To effectively prevent or reduce the banding artifact, a banding artifact detection algorithm needs to provide a strength metric that represents the severity of the artifact such that the re-encoding or post-processing algorithm can automatically identify or prioritize the allocation of resources within the project constraints. Furthermore, a banding artifact detection algorithm needs to provide the strength metric not only on a global level such as a group of pictures or one picture, but also on a local level such as a macroblock or block inside a picture. By locating the banding artifact to the local level, an encoding or processing module can adjust the encoding or processing parameters in the artifact areas only, which can be particularly useful when the overall bit budgets or computational resources are limited.

Consequently, there is a strong need for the ability to automatically detect banding artifacts and determine the strength of the banding artifact per block and per picture.

SUMMARY

According to one aspect of the present invention, the method for detecting banding artifacts includes screening candidate banding artifact areas in a digital image based on at least one feature of the areas, filtering the screened candidate banding artifact areas to eliminate artifact areas that are less noticeable to the human eyes, determining a pixel as a banding artifact based on its local or spatial temporal information, and computing a banding artifact strength metric for a set of pixels in the banding artifact areas.

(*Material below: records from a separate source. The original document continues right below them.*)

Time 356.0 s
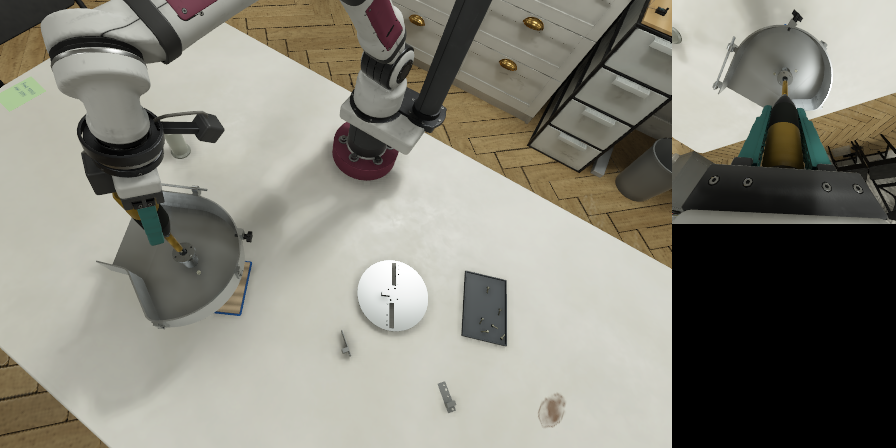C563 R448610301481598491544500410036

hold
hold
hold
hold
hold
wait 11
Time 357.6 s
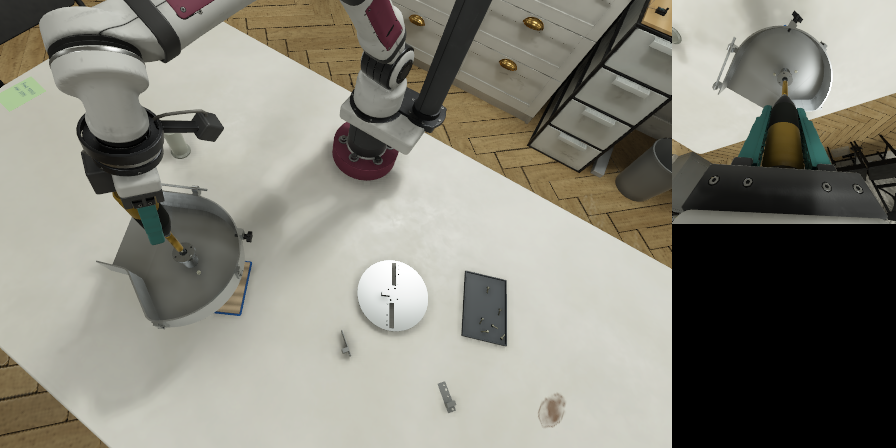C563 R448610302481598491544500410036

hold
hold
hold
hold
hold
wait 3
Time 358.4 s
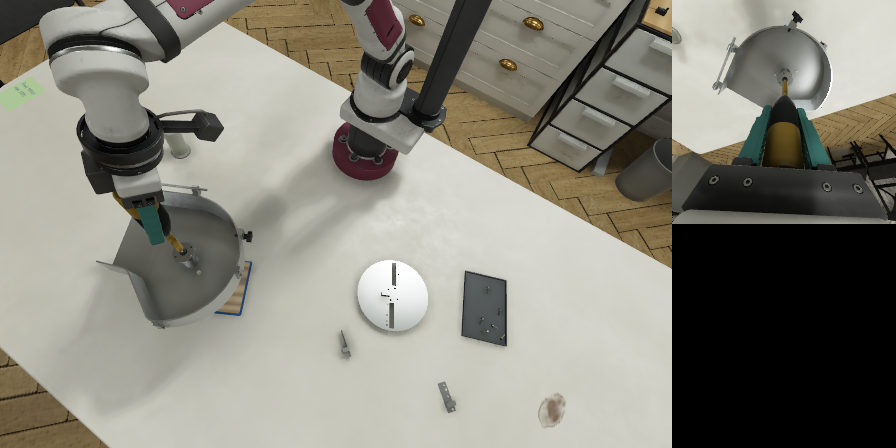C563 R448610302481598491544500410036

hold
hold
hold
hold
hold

According to another aspect of the present invention, the video encoder includes a banding artifact detector configured to: 1) screen candidate banding artifact areas of a digital image based on at least one feature of the area; 2) eliminate artifact areas that are less noticeable to the human eyes; 3) identify a pixel as a banding artifact pixel; and 4) calculate a banding artifact strength metric for a set of identified pixels.

The filtering can be performed using a median filter, and the various steps performed by the method and apparatus can be performed on a pixel or transform domain. In addition, the various steps performed by the method and apparatus can be part of a pre-processing step prior to encoding, or can be part of a post-processing step after decoding.

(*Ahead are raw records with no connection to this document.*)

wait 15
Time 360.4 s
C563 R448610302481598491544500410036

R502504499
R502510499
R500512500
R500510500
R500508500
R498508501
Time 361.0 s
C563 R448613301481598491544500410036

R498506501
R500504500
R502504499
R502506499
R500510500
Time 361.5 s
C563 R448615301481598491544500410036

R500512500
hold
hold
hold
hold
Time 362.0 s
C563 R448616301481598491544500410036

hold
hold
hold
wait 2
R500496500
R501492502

Other aspects and features of the present principles will become apparent from the following detailed description considered in conjunction with the accompanying drawings. It is to be understood, however, that the drawings are designed solely for purposes of illustration and not as a definition of the limits of the present invention, for which reference should be made to the appended claims. It should be further understood that the drawings are not necessarily drawn to scale and that, unless otherwise indicated, they are merely intended to conceptually illustrate the structures and procedures described herein.

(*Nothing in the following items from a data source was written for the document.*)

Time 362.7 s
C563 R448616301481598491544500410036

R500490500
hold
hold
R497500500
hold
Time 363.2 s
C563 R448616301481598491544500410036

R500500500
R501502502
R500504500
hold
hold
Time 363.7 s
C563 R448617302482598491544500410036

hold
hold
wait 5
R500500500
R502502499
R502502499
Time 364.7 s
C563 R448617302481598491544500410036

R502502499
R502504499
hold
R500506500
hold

BRIEF DESCRIPTION OF THE DRAWINGS

In the drawings wherein like reference numerals denote similar components throughout the views:

FIG. 1 is a flow diagram of the method for detecting banding artifacts according to an implementation of the present principles;

FIGS. 2 and 3 are a flow diagram of the method for detecting banding artifacts according to an implementation of the present principles;

FIG. 4 is a flow diagram of the method for detecting banding artifacts at the pixel level according to an implementation of the present principles;

FIG. 5 is a block diagram of a rate control system implementing the methods of the present principles; and

FIG. 6 is a block diagram of a predictive encoder implementing the method of the present principles.

DETAILED DESCRIPTION

The present principles provides a method and apparatus to (i) find the locations of the banding artifacts, (ii) determine the strength of the banding artifact per block, and (iii) determine overall banding artifact strength per picture.

FIG. 1 shows a high level flow diagram of the banding artifact detection method 10 according to an implementation of the present principles. In this implementation, the banding artifact detection is done by first screening (12) the targeted picture or pictures and locating the candidate banding artifact areas. The candidate banding artifact areas are then filtered (14) to eliminate the isolated areas. Each pixel in the candidate areas is then subject to a local spatial or temporal context evaluation to reduce false detection. A decision is then made (16) on a pixel level regarding whether a pixel is part of a banding artifact area. The pixel level decision can be further transformed or computed (18) to determine a banding artifact metric that represents the banding artifact strength level for a group of pixels, such as a block, a picture, or a group of pictures. The metric can then be compared against a threshold automatically by the video encoder, or the metric can be presented to a compressionist who will determined the need for re-encoding on an individual case basis.

Banding Artifact Area Screening

The screening step (12) is used to eliminate the areas where typical banding artifacts are unlikely to occur and hence speed-up the artifact detection. The screening can be done on a pixel level or a group of pixels level. A number of features in the pixel domain or the transform domain can be used to eliminate unlikely candidates. For purposes of this description, an exemplary implementation is shown with a 16×16 macroblock level using the following features:

1. The mean of the luminance component of this macroblock in the YUV color space is greater than a pre-determined value;
2. The mean of the R component of this macroblock in the RGB color space is within a pre-determined range;
3. The mean of the B component of this macroblock in the RGB color space is within a pre-determined range;
4. The mean of the G component of this macroblock in the RGB color space is within a pre-determined range;
5. The difference between the mean of U component and the mean of the V components in the YUV color space is greater than a pre-determined value;
6. The variance of the luminance component of the macroblock is within a pre-determined range;
7. Divide the macroblock into four sub-blocks of size 8×8, where the maximum variance of the luminance component in the YUV color space for all four sub-blocks is within a pre-determined range; and
8. Divide the macroblock into four sub-blocks of size 8×8, where the minimum variance of the luminance component in the YUV color space for all four sub-blocks is within a pre-determined range.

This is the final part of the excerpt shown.